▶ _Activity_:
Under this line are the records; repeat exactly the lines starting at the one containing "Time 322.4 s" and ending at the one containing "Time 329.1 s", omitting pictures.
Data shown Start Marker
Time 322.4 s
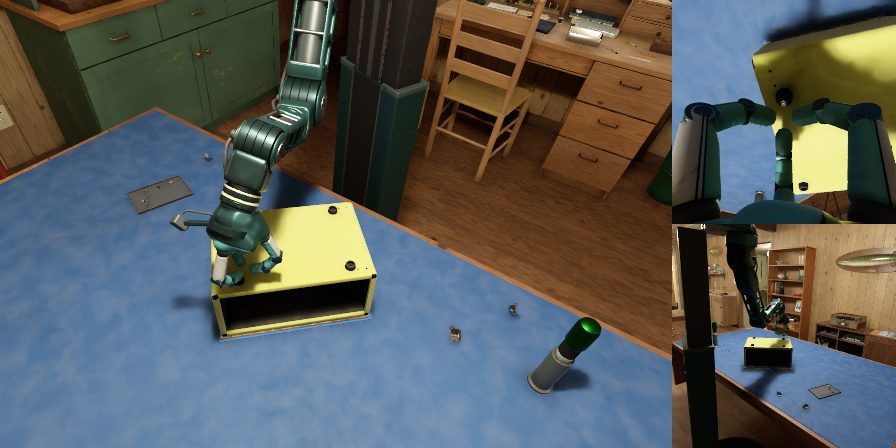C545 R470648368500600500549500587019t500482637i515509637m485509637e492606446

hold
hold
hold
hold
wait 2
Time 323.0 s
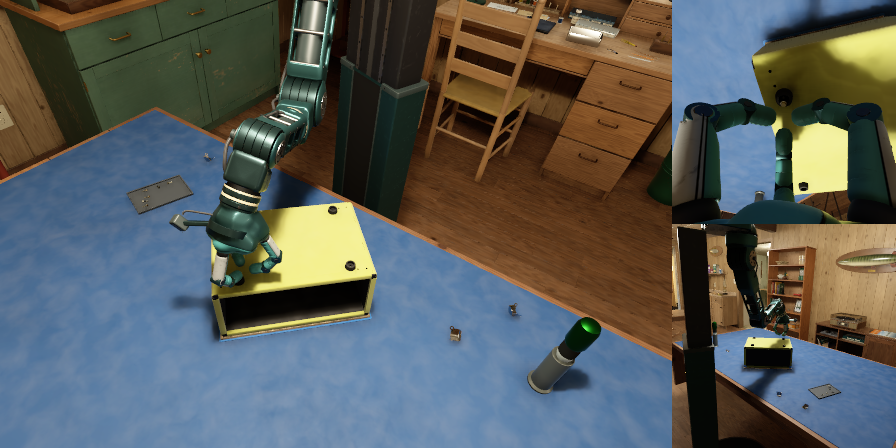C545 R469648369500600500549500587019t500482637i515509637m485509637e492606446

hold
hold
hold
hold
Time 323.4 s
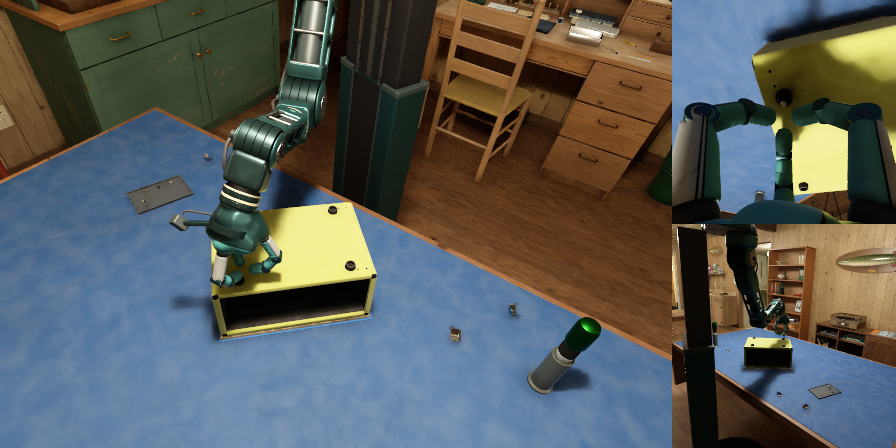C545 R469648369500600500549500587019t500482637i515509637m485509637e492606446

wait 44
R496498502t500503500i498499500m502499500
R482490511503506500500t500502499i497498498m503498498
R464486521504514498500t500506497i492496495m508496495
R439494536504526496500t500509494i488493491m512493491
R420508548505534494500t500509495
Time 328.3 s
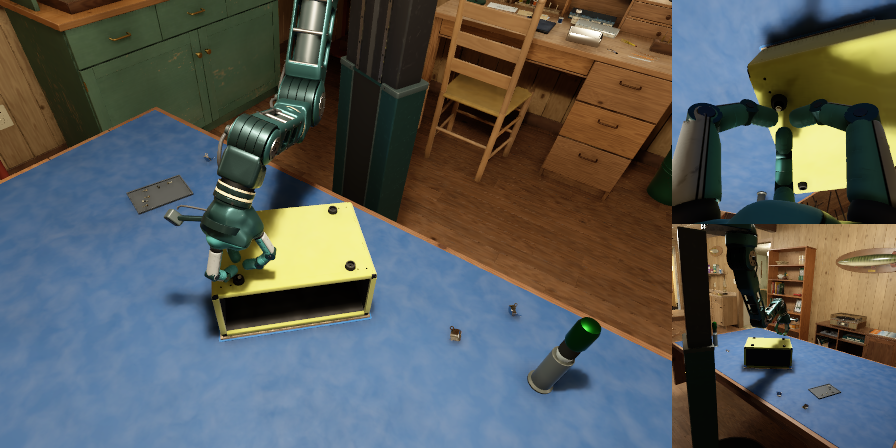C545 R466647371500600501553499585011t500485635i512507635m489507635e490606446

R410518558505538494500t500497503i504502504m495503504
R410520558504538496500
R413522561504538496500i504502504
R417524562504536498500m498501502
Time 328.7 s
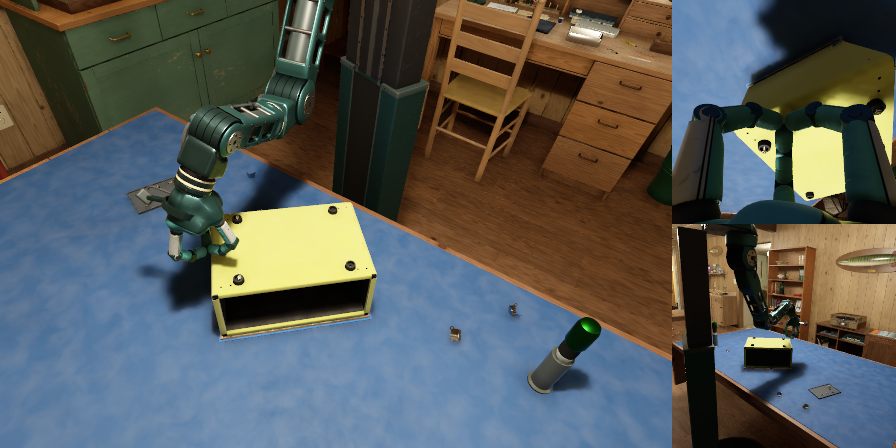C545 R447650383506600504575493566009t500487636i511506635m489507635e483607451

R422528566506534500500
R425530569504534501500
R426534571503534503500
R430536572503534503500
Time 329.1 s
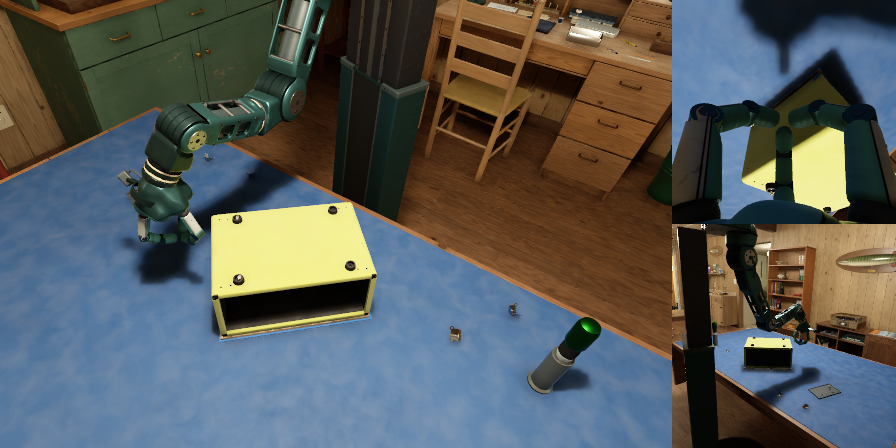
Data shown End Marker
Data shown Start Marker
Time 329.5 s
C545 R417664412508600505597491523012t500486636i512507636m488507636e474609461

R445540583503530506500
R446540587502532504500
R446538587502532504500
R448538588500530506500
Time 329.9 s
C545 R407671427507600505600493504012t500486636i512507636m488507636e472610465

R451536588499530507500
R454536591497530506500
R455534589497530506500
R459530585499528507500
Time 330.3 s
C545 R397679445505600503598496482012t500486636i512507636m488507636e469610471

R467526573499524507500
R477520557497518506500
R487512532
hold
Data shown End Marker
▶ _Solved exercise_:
Time 322.4 s
C545 R470648368500600500549500587019t500482637i515509637m485509637e492606446

hold
hold
hold
hold
wait 2
Time 323.0 s
C545 R469648369500600500549500587019t500482637i515509637m485509637e492606446

hold
hold
hold
hold
Time 323.4 s
C545 R469648369500600500549500587019t500482637i515509637m485509637e492606446

wait 44
R496498502t500503500i498499500m502499500
R482490511503506500500t500502499i497498498m503498498
R464486521504514498500t500506497i492496495m508496495
R439494536504526496500t500509494i488493491m512493491
R420508548505534494500t500509495
Time 328.3 s
C545 R466647371500600501553499585011t500485635i512507635m489507635e490606446

R410518558505538494500t500497503i504502504m495503504
R410520558504538496500
R413522561504538496500i504502504
R417524562504536498500m498501502
Time 328.7 s
C545 R447650383506600504575493566009t500487636i511506635m489507635e483607451

R422528566506534500500
R425530569504534501500
R426534571503534503500
R430536572503534503500
Time 329.1 s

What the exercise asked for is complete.